Des classes de draft 2026 décevantes, mais pas forcément condamnées
L’évaluation d’une classe de draft ne se résume pas à des choix hasardeux ou à l’absence de réponse à un besoin. La véritable erreur réside souvent dans une mauvaise lecture du tableau de recrutement au moment d’un choix. C’est ce qui a valu aux quatre équipes suivantes les plus mauvaises notes dans notre bilan final de la draft 2026.
Rappelons qu’il n’existe pas d’échec total : ne pas faire de sélection équivaudrait à un vrai fiasco. Toutes ces franchises progresseront à terme, même si l’impact pourrait se faire attendre. Certaines pourraient même se retrouver avec des joueurs relégués au rôle de remplaçants avant de quitter la ligue en quelques années. Mais il est aussi possible que notre analyse soit erronée : une équipe aujourd’hui moquée pourrait, dans quelques saisons, apparaître comme un tournant majeur pour son organisation.
Les quatre équipes les moins bien notées
Denver Broncos
Les Broncos ont souffert d’un manque cruel de sélections après l’échange ayant envoyé Jaylen Waddle. Malgré tout, ils n’ont pas su dégager de valeur exceptionnelle à des postes critiques. Leur meilleur choix ? Un running back sélectionné en milieu de draft.
Jacksonville Jaguars
Les Jaguars ont tellement dévié des attentes que l’on pourrait croire qu’ils avaient accès à une autre classe de draft. Leur sélection de deuxième tour ? Un tight end bloqueur incapable de réceptionner le ballon.
Los Angeles Rams
Le choix de Ty Simpson en 14e position a été perçu comme trop risqué. Par ailleurs, la franchise n’a pas comblé de réels besoins avec ses autres sélections.
Minnesota Vikings
Caleb Banks, defensive tackle sélectionné par les Vikings, cumule des problèmes d’infections chroniques aux pieds et des antécédents de blessures. Par ailleurs, l’équipe n’a pas suffisamment renforcé sa secondary.
Le cas particulier des Vikings : une équipe en reconstruction
Parmi ces quatre franchises, une seule pourrait contredire son bilan et transformer cette classe en un succès : les Minnesota Vikings.
La franchise du Minnesota a opéré sa draft sans directeur général en titre, reportant la responsabilité sur l’entraîneur-chef Kevin O’Connell et le coordinateur défensif Brian Flores.
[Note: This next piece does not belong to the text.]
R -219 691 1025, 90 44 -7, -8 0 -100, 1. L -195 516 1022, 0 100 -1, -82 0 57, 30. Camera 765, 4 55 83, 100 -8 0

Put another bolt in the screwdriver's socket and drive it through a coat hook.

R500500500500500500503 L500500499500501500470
Ce dernier a joué un rôle clé dans l’identification de Caleb Banks, un joueur dont il perçoit un fort potentiel malgré ses fragilités physiques.
Les craintes liées à ses blessures aux pieds sont réelles, mais Banks possède des atouts indéniables : une agressivité, une athlétisme et une envergure remarquables. Un programme de conditionnement adapté pourrait lui permettre de s’épanouir en NFL. Si Flores parvient à exploiter ces qualités, Banks pourrait devenir un pilier défensif, justifiant ainsi le choix des Vikings.
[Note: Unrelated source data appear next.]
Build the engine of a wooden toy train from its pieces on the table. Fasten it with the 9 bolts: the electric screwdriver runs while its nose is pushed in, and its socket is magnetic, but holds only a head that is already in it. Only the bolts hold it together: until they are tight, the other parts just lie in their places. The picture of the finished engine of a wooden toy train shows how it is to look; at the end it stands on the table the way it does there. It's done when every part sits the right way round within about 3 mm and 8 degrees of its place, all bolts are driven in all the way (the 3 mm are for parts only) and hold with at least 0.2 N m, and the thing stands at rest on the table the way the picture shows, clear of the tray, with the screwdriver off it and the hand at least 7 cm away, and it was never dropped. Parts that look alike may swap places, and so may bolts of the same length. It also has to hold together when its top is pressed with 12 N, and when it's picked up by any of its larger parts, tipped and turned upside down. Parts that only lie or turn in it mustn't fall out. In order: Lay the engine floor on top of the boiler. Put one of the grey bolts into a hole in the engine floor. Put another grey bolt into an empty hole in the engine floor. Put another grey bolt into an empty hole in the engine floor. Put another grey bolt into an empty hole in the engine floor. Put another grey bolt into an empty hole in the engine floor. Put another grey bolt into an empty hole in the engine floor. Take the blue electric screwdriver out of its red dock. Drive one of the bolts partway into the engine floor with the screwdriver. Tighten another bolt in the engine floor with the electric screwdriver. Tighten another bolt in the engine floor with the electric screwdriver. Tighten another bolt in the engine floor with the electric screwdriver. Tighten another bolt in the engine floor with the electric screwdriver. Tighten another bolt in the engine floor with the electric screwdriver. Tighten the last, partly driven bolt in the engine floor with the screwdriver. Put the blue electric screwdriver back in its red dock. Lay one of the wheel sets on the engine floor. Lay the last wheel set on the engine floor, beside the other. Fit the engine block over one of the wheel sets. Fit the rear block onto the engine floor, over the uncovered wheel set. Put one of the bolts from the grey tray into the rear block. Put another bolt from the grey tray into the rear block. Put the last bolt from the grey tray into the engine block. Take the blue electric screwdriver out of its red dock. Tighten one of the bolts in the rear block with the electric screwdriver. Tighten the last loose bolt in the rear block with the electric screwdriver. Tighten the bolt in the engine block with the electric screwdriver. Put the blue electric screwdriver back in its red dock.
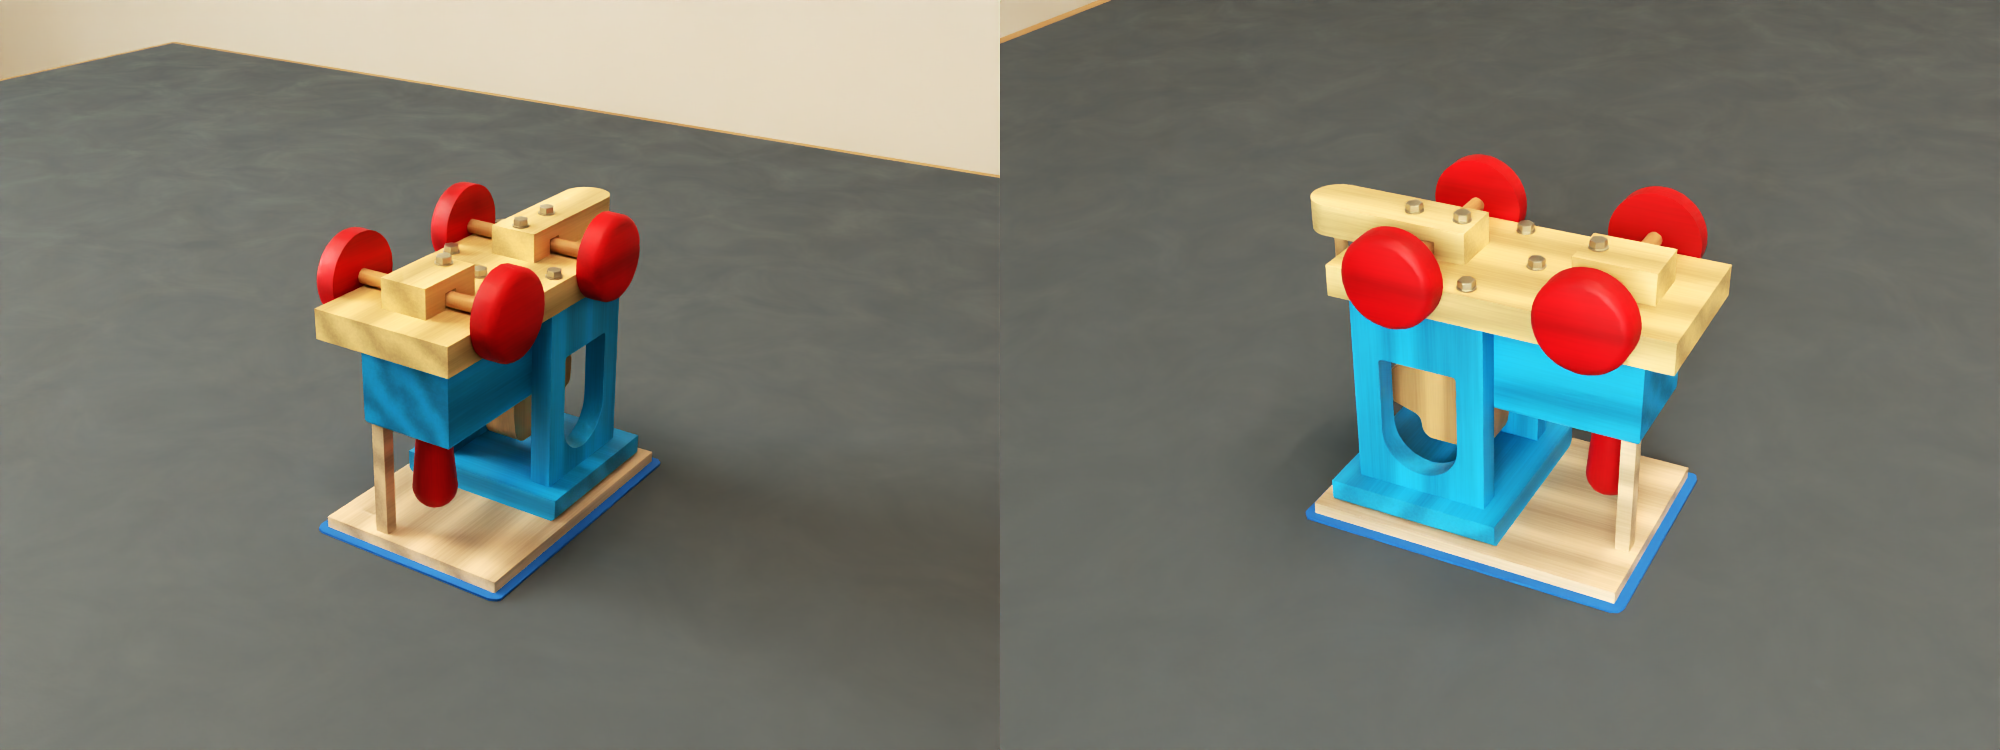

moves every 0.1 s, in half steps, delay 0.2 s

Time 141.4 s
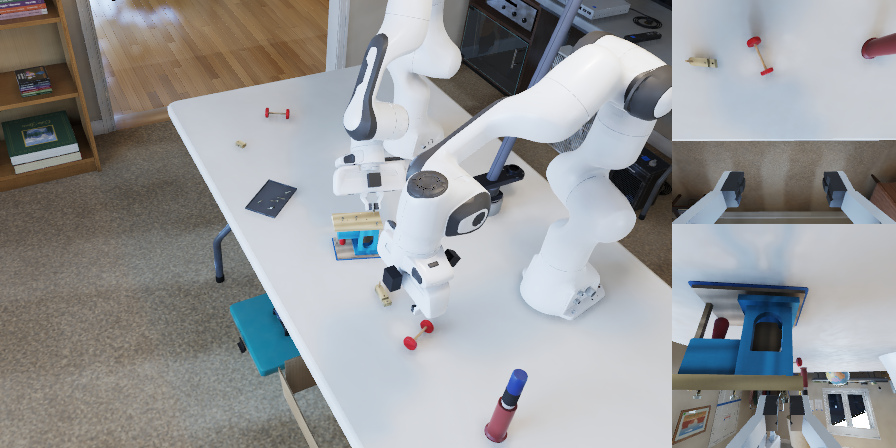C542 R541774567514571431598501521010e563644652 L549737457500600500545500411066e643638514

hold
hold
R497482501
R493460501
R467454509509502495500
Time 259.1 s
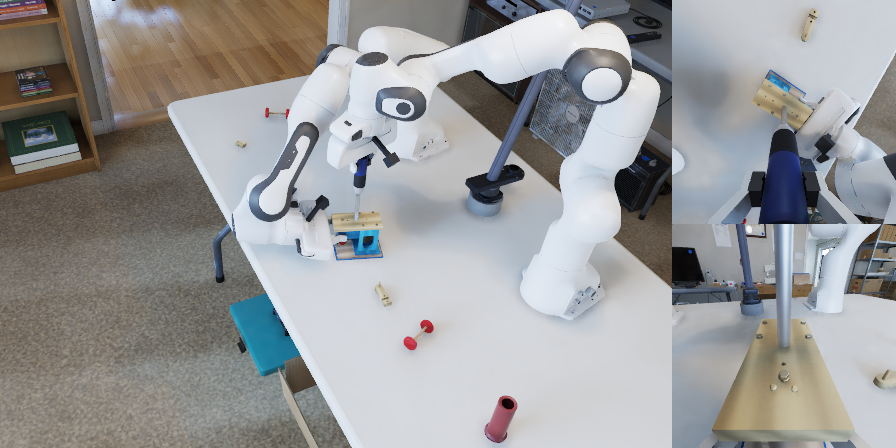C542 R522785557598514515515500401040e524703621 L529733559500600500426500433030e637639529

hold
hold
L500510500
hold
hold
« Personne n’a mieux compris comment utiliser les joueurs défensifs que Brian Flores. Si quelqu’un peut transformer Caleb Banks en un atout majeur, c’est bien lui. »
Cette draft 2026 reste donc pleine d’incertitudes. Mais comme souvent dans le football, les surprises sont possibles. Les Vikings, malgré un bilan initial mitigé, pourraient bien écrire l’une de ces belles histoires.